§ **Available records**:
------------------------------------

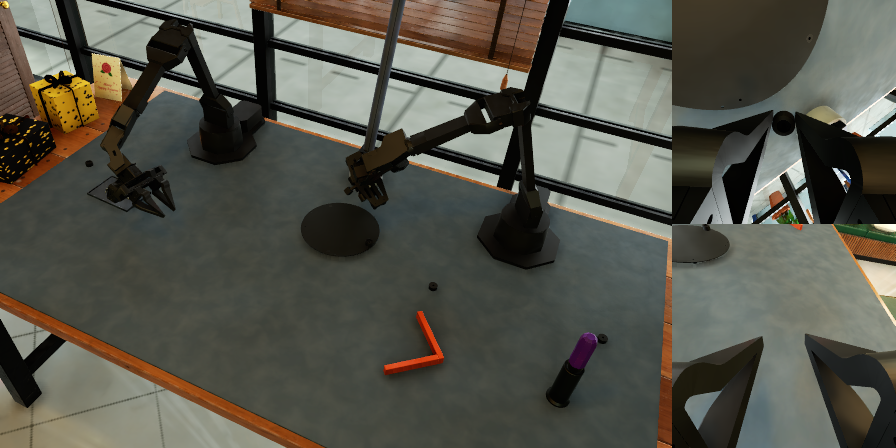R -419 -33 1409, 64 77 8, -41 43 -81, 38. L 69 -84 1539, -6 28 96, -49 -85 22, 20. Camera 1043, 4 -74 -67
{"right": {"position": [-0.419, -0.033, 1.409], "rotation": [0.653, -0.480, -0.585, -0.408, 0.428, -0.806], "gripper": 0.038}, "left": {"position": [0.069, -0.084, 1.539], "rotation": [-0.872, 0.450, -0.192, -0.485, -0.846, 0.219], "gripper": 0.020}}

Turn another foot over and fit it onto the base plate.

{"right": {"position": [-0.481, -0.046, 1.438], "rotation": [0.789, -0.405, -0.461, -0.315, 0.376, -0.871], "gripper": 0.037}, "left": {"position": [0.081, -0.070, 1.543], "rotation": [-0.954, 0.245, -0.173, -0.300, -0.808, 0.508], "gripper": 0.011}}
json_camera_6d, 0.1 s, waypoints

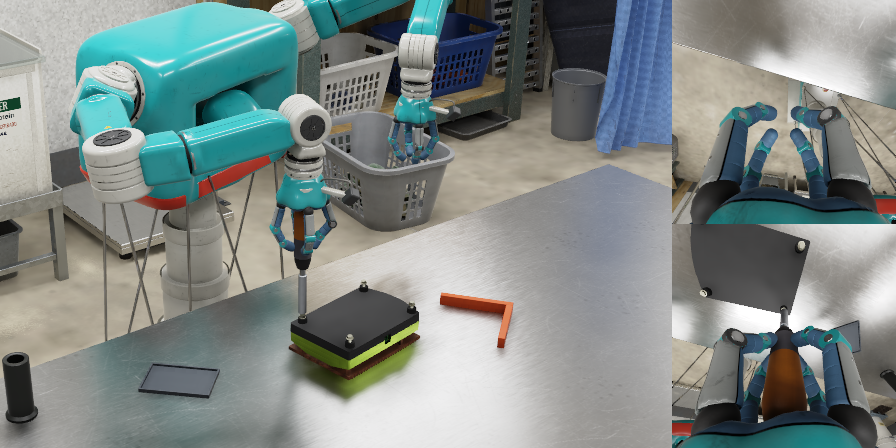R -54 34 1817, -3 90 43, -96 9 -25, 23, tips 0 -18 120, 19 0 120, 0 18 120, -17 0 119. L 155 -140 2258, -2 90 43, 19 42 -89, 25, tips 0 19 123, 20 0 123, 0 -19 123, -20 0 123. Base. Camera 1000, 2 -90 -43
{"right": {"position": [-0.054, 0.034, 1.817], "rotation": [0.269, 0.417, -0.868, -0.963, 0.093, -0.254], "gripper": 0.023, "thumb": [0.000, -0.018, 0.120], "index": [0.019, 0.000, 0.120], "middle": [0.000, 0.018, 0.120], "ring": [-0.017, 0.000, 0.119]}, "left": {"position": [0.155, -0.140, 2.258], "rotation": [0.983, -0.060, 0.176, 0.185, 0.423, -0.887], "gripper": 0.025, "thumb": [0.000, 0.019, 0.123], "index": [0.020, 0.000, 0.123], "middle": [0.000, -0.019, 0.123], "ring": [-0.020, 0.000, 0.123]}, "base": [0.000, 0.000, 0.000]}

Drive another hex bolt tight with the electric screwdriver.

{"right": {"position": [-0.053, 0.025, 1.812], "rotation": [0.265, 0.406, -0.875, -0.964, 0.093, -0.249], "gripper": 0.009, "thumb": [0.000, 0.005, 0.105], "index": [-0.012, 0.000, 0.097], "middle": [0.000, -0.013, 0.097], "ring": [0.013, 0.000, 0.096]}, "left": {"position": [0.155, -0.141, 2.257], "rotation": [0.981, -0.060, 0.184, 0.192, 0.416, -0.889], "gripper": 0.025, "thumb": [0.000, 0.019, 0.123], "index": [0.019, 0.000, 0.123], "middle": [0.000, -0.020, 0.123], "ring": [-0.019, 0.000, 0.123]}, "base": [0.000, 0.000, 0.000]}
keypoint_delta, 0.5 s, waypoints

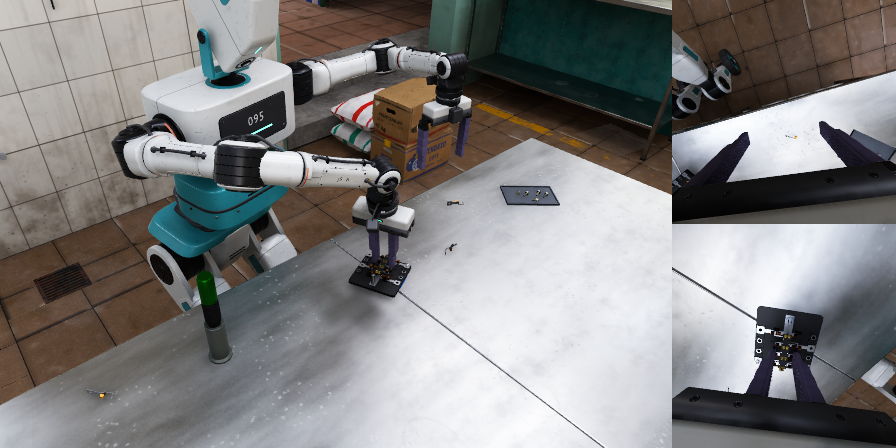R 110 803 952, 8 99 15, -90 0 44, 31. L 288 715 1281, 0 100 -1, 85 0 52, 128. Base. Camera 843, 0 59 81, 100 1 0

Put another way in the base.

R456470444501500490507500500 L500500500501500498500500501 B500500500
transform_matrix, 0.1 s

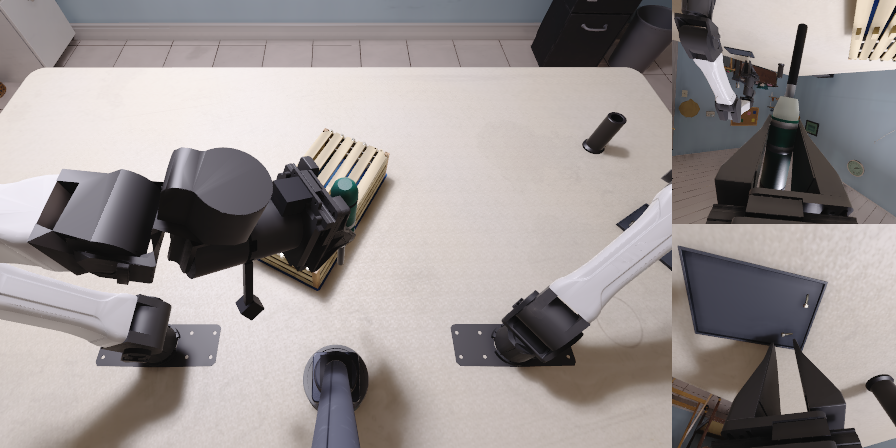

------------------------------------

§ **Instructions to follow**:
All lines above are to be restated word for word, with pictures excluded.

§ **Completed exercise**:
R -419 -33 1409, 64 77 8, -41 43 -81, 38. L 69 -84 1539, -6 28 96, -49 -85 22, 20. Camera 1043, 4 -74 -67
{"right": {"position": [-0.419, -0.033, 1.409], "rotation": [0.653, -0.480, -0.585, -0.408, 0.428, -0.806], "gripper": 0.038}, "left": {"position": [0.069, -0.084, 1.539], "rotation": [-0.872, 0.450, -0.192, -0.485, -0.846, 0.219], "gripper": 0.020}}

Turn another foot over and fit it onto the base plate.

{"right": {"position": [-0.481, -0.046, 1.438], "rotation": [0.789, -0.405, -0.461, -0.315, 0.376, -0.871], "gripper": 0.037}, "left": {"position": [0.081, -0.070, 1.543], "rotation": [-0.954, 0.245, -0.173, -0.300, -0.808, 0.508], "gripper": 0.011}}
json_camera_6d, 0.1 s, waypoints

R -54 34 1817, -3 90 43, -96 9 -25, 23, tips 0 -18 120, 19 0 120, 0 18 120, -17 0 119. L 155 -140 2258, -2 90 43, 19 42 -89, 25, tips 0 19 123, 20 0 123, 0 -19 123, -20 0 123. Base. Camera 1000, 2 -90 -43
{"right": {"position": [-0.054, 0.034, 1.817], "rotation": [0.269, 0.417, -0.868, -0.963, 0.093, -0.254], "gripper": 0.023, "thumb": [0.000, -0.018, 0.120], "index": [0.019, 0.000, 0.120], "middle": [0.000, 0.018, 0.120], "ring": [-0.017, 0.000, 0.119]}, "left": {"position": [0.155, -0.140, 2.258], "rotation": [0.983, -0.060, 0.176, 0.185, 0.423, -0.887], "gripper": 0.025, "thumb": [0.000, 0.019, 0.123], "index": [0.020, 0.000, 0.123], "middle": [0.000, -0.019, 0.123], "ring": [-0.020, 0.000, 0.123]}, "base": [0.000, 0.000, 0.000]}

Drive another hex bolt tight with the electric screwdriver.

{"right": {"position": [-0.053, 0.025, 1.812], "rotation": [0.265, 0.406, -0.875, -0.964, 0.093, -0.249], "gripper": 0.009, "thumb": [0.000, 0.005, 0.105], "index": [-0.012, 0.000, 0.097], "middle": [0.000, -0.013, 0.097], "ring": [0.013, 0.000, 0.096]}, "left": {"position": [0.155, -0.141, 2.257], "rotation": [0.981, -0.060, 0.184, 0.192, 0.416, -0.889], "gripper": 0.025, "thumb": [0.000, 0.019, 0.123], "index": [0.019, 0.000, 0.123], "middle": [0.000, -0.020, 0.123], "ring": [-0.019, 0.000, 0.123]}, "base": [0.000, 0.000, 0.000]}
keypoint_delta, 0.5 s, waypoints

R 110 803 952, 8 99 15, -90 0 44, 31. L 288 715 1281, 0 100 -1, 85 0 52, 128. Base. Camera 843, 0 59 81, 100 1 0

Put another way in the base.

R456470444501500490507500500 L500500500501500498500500501 B500500500
transform_matrix, 0.1 s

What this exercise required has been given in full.